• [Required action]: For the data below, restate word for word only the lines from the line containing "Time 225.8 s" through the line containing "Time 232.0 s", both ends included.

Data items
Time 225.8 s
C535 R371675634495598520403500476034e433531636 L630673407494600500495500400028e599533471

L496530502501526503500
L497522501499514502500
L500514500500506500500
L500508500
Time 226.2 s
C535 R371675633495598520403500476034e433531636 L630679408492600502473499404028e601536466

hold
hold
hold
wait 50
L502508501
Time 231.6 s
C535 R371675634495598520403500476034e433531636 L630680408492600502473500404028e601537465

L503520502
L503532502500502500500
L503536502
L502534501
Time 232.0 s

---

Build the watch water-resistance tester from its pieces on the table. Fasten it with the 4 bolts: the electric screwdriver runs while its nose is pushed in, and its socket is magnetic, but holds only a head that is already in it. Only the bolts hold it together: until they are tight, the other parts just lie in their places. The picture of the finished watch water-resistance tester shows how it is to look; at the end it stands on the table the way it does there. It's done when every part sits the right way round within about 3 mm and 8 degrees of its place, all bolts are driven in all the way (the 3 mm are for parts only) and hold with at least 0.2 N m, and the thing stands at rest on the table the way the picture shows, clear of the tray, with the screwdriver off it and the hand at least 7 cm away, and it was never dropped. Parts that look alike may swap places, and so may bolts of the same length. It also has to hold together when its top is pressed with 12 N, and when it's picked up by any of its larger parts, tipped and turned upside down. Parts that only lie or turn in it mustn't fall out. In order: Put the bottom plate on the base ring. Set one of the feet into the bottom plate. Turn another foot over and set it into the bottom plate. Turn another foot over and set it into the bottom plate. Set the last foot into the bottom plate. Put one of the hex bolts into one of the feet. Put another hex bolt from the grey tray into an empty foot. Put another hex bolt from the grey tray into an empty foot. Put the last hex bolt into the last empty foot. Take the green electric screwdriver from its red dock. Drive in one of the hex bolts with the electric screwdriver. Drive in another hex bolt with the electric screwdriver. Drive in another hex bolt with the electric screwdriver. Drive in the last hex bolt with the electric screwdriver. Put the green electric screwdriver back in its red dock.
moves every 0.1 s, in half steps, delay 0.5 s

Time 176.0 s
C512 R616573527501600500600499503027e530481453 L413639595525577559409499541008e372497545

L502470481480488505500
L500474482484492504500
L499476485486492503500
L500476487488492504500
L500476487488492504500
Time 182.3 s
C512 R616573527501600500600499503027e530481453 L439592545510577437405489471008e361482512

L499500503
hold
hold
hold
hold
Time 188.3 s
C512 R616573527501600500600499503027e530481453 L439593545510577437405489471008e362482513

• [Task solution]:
Time 225.8 s
C535 R371675634495598520403500476034e433531636 L630673407494600500495500400028e599533471

L496530502501526503500
L497522501499514502500
L500514500500506500500
L500508500
Time 226.2 s
C535 R371675633495598520403500476034e433531636 L630679408492600502473499404028e601536466

hold
hold
hold
wait 50
L502508501
Time 231.6 s
C535 R371675634495598520403500476034e433531636 L630680408492600502473500404028e601537465

L503520502
L503532502500502500500
L503536502
L502534501
Time 232.0 s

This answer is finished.